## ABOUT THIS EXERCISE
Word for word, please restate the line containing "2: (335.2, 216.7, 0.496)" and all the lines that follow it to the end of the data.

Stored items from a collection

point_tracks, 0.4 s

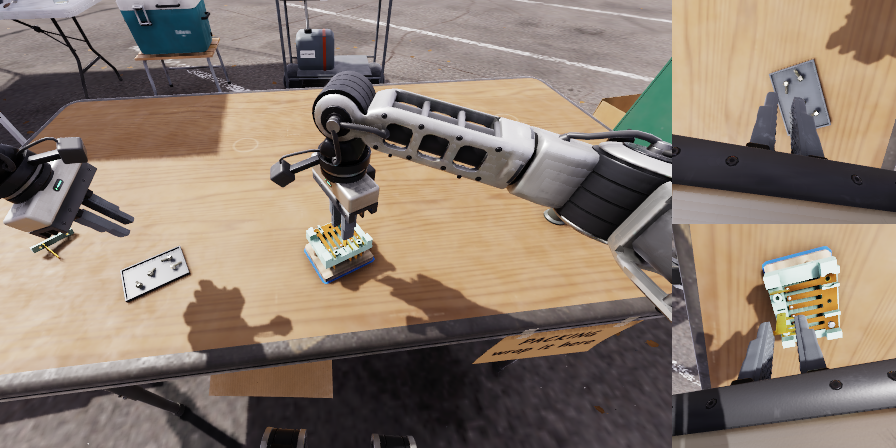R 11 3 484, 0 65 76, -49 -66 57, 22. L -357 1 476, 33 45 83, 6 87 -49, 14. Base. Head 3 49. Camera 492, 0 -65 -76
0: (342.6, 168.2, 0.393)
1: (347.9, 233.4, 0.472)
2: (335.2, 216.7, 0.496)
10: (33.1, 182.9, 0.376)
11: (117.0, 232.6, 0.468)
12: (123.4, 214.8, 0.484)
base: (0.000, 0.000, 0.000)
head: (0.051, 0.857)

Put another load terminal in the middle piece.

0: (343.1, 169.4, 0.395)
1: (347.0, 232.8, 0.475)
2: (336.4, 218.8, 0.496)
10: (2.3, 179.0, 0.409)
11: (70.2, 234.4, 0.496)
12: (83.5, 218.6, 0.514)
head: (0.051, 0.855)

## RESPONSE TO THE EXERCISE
2: (335.2, 216.7, 0.496)
10: (33.1, 182.9, 0.376)
11: (117.0, 232.6, 0.468)
12: (123.4, 214.8, 0.484)
base: (0.000, 0.000, 0.000)
head: (0.051, 0.857)

Put another load terminal in the middle piece.

0: (343.1, 169.4, 0.395)
1: (347.0, 232.8, 0.475)
2: (336.4, 218.8, 0.496)
10: (2.3, 179.0, 0.409)
11: (70.2, 234.4, 0.496)
12: (83.5, 218.6, 0.514)
head: (0.051, 0.855)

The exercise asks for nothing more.